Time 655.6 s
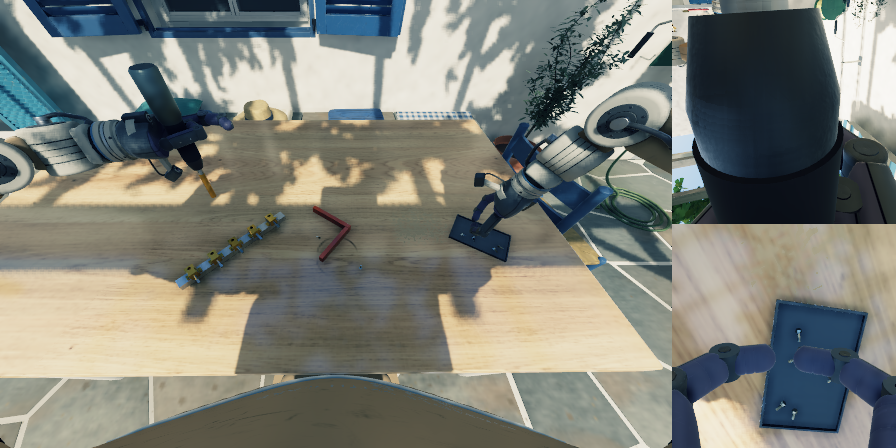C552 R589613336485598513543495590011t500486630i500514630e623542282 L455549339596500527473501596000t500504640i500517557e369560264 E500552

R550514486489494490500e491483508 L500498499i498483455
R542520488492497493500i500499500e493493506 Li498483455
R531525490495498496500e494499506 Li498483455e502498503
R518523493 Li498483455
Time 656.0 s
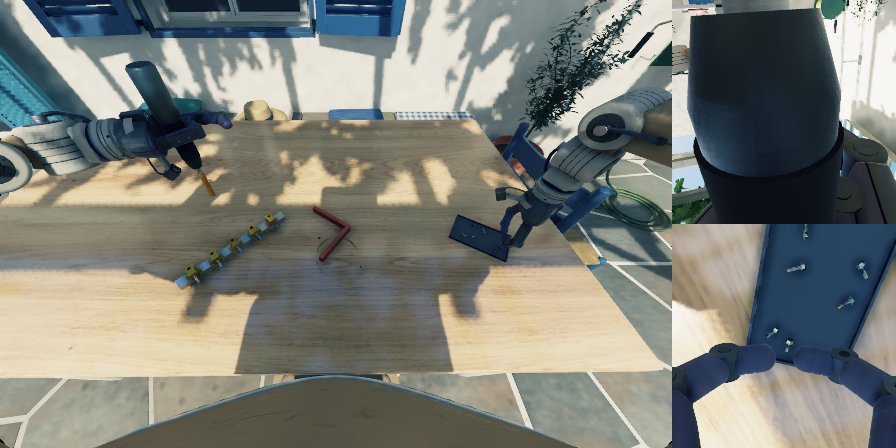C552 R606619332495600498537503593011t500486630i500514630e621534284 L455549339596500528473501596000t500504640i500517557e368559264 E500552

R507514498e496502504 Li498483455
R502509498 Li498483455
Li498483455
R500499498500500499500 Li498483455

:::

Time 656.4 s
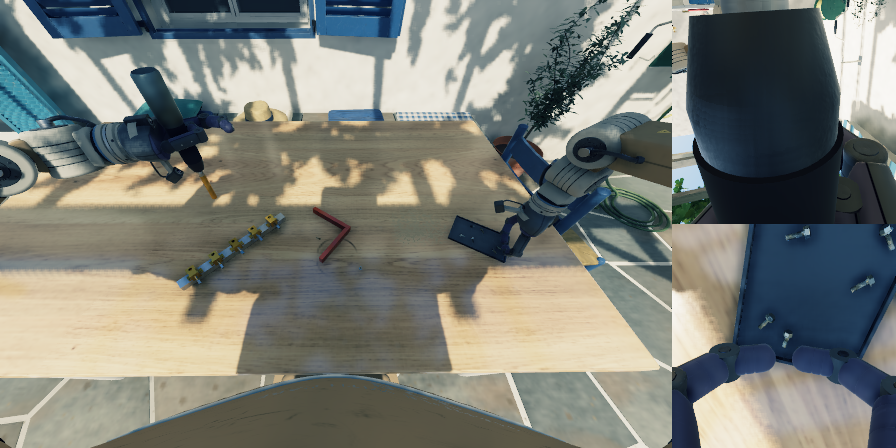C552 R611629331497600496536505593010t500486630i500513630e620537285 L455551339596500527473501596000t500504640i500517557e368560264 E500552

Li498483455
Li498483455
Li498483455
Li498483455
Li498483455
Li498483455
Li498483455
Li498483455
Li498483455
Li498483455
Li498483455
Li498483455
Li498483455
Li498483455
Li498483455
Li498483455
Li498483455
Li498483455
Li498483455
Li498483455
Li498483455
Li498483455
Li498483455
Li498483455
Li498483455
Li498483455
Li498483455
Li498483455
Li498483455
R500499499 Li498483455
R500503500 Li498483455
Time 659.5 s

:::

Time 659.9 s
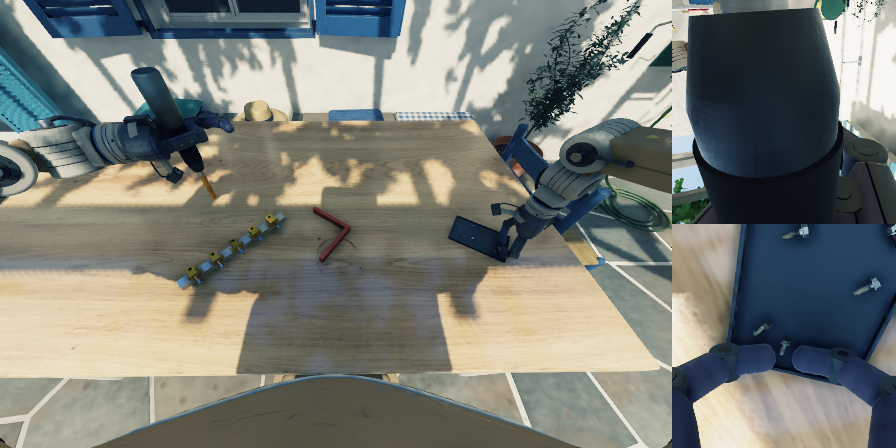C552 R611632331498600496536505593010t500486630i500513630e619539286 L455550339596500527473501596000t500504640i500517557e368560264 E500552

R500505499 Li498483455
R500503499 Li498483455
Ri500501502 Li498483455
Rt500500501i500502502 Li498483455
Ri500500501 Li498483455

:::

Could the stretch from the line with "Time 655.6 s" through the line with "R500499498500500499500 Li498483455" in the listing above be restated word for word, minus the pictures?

Time 655.6 s
C552 R589613336485598513543495590011t500486630i500514630e623542282 L455549339596500527473501596000t500504640i500517557e369560264 E500552

R550514486489494490500e491483508 L500498499i498483455
R542520488492497493500i500499500e493493506 Li498483455
R531525490495498496500e494499506 Li498483455e502498503
R518523493 Li498483455
Time 656.0 s
C552 R606619332495600498537503593011t500486630i500514630e621534284 L455549339596500528473501596000t500504640i500517557e368559264 E500552

R507514498e496502504 Li498483455
R502509498 Li498483455
Li498483455
R500499498500500499500 Li498483455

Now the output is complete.